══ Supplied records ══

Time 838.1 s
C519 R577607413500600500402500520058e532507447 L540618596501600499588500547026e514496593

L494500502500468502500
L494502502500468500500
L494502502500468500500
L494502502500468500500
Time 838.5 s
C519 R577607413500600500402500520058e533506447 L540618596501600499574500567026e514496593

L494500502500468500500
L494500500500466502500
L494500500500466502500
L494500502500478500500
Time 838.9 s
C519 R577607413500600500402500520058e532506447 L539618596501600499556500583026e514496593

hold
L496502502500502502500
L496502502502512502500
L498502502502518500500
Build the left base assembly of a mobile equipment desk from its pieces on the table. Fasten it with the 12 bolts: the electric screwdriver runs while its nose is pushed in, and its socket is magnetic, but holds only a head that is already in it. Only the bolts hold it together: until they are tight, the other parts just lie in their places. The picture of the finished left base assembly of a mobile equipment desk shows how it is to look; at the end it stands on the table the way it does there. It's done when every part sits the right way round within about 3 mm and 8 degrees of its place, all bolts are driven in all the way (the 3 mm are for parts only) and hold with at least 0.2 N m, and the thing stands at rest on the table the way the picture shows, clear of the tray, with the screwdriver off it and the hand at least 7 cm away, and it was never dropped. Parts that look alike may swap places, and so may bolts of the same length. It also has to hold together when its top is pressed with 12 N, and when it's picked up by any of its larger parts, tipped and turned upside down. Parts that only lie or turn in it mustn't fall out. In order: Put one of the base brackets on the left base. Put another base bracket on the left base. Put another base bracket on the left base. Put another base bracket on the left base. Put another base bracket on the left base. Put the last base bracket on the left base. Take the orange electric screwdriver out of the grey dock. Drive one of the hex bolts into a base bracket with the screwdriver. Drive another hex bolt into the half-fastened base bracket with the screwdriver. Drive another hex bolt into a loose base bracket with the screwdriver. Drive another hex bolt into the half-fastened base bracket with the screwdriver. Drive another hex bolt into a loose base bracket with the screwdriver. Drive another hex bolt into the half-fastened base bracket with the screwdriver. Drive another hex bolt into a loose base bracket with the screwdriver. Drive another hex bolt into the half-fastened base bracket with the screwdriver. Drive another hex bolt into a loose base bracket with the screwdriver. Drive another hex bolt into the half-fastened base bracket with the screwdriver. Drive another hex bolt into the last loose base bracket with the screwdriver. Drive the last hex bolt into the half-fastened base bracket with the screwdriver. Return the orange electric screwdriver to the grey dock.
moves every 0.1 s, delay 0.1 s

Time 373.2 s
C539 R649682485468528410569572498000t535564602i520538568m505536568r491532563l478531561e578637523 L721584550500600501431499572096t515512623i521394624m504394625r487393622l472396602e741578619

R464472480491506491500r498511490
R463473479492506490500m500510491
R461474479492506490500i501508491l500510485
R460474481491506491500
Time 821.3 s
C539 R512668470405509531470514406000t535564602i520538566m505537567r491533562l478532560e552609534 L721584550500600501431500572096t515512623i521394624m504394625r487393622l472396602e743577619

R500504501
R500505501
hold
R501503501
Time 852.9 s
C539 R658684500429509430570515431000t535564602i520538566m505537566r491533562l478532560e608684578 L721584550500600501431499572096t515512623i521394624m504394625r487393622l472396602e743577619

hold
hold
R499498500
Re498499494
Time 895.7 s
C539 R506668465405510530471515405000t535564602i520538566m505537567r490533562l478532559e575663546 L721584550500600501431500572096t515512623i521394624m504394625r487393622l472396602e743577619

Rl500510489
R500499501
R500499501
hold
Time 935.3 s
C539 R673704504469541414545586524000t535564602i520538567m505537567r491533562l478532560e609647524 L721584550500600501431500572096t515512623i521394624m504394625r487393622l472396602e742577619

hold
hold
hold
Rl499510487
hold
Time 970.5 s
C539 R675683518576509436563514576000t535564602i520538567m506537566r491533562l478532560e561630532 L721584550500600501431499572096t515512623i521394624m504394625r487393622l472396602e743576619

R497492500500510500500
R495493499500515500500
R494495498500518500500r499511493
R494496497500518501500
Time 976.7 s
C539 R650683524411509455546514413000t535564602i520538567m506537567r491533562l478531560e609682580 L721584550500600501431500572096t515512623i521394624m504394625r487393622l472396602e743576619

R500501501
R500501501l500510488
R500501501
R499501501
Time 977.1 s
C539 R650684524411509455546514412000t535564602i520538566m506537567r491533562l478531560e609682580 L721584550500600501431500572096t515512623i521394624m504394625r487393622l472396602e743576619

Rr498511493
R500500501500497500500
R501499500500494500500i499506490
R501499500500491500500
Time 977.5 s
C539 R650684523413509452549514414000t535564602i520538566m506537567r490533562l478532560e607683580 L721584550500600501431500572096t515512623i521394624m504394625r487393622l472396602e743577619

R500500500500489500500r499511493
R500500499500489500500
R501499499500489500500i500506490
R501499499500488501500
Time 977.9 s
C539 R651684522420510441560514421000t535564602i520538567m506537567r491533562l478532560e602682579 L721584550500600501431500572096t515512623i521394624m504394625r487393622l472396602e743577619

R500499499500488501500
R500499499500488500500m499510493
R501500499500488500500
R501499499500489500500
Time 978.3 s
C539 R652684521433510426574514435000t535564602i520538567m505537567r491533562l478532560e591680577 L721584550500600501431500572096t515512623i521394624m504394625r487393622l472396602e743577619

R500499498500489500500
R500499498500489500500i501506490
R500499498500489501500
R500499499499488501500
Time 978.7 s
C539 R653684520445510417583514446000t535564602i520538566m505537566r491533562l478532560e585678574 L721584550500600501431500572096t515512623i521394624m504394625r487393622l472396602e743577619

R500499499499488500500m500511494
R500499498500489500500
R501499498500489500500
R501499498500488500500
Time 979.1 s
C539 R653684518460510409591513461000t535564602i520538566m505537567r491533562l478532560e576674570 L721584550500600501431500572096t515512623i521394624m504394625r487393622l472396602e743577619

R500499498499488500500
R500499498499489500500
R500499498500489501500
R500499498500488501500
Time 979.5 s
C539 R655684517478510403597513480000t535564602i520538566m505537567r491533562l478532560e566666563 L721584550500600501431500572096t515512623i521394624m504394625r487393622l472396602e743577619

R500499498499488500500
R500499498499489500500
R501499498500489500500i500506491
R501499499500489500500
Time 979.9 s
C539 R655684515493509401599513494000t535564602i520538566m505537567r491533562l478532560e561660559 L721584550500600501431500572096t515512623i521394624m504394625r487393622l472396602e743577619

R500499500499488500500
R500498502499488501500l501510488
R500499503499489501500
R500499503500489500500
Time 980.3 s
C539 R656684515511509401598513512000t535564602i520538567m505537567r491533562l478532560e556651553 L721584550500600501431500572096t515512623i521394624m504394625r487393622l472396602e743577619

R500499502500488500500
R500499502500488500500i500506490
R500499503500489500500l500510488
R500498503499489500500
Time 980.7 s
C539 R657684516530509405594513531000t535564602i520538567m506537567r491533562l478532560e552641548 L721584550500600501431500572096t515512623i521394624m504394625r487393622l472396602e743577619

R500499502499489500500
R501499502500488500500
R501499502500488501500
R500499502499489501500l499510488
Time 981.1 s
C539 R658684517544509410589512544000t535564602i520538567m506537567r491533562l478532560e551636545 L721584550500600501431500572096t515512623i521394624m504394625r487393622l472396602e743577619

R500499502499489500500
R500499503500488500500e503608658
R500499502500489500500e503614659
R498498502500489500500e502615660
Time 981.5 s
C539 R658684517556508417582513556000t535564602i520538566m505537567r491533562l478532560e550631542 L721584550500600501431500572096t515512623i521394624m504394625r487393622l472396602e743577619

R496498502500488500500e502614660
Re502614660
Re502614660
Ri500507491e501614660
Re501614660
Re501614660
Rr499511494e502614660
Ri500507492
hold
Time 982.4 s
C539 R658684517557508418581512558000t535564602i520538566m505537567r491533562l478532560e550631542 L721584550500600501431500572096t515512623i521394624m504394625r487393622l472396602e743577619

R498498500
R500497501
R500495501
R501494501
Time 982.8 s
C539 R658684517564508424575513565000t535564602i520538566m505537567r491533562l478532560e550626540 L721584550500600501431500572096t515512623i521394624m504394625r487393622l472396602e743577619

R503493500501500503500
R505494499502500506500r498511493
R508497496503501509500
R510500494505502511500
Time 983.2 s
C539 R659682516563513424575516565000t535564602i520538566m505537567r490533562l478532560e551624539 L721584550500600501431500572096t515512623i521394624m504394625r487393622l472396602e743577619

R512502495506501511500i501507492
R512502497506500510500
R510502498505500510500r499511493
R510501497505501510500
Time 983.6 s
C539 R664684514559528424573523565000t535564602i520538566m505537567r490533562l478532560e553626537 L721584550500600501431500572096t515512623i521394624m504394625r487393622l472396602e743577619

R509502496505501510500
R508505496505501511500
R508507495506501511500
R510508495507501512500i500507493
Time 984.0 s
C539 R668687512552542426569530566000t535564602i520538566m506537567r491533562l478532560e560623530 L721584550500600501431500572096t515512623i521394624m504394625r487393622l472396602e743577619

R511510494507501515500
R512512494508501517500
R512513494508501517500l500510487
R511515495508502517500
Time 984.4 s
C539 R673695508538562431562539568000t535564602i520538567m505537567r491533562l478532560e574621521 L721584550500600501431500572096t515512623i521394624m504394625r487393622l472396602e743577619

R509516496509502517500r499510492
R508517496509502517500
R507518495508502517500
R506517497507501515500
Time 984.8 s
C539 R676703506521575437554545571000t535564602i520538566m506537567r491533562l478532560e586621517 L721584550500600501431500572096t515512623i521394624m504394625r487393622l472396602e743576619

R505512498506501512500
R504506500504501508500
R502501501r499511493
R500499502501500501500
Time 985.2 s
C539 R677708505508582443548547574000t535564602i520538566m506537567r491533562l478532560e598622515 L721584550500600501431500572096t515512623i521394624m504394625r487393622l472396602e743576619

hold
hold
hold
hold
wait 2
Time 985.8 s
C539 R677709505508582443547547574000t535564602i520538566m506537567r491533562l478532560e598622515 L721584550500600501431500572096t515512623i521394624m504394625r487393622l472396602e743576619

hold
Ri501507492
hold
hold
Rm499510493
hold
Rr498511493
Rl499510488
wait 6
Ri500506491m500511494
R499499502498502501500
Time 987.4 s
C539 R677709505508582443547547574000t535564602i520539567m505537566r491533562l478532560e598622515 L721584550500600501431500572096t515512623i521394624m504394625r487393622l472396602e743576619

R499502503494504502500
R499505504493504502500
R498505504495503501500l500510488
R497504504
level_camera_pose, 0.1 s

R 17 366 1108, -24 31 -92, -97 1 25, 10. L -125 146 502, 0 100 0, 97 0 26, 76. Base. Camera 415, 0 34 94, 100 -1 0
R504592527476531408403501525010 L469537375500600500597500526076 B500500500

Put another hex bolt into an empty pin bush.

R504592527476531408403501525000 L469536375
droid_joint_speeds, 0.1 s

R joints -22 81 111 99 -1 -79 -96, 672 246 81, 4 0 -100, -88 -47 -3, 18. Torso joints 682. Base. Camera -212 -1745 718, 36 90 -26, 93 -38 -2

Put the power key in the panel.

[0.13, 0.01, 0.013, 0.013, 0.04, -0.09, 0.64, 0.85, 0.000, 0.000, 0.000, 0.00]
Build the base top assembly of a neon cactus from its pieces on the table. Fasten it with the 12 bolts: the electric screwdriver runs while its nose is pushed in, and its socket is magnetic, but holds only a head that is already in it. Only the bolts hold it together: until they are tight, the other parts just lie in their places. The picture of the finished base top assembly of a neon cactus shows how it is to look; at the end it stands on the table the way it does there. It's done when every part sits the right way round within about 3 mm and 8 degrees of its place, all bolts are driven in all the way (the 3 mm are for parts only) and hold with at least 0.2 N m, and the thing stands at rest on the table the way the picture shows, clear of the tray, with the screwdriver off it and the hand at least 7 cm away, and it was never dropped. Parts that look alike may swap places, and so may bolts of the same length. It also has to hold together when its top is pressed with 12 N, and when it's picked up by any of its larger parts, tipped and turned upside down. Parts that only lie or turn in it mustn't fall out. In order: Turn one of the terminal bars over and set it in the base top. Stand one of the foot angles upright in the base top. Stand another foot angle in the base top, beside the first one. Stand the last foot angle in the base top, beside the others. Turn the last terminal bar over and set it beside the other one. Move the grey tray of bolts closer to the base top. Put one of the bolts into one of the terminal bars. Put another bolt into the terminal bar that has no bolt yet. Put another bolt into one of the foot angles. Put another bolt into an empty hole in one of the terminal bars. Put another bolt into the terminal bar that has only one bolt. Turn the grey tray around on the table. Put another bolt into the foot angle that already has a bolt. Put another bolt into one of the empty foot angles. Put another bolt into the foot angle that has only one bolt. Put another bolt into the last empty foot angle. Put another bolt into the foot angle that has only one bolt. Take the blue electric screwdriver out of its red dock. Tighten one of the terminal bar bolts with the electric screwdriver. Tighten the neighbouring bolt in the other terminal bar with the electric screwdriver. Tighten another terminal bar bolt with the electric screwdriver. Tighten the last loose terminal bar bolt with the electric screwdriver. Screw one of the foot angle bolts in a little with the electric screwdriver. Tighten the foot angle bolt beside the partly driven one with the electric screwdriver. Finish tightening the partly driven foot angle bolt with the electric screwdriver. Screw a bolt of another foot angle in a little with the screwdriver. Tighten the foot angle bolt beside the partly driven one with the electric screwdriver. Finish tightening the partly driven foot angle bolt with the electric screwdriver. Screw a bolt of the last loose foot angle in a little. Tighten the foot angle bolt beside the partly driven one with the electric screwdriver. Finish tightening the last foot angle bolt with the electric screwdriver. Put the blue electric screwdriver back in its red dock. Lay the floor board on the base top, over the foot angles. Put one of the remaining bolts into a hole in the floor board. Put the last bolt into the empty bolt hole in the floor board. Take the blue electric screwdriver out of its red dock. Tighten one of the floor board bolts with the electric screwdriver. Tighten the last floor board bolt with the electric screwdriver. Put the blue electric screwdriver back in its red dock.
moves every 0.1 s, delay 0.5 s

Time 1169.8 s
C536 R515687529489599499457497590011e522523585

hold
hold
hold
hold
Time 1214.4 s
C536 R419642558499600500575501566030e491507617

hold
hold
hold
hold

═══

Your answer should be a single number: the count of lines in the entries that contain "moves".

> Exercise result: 2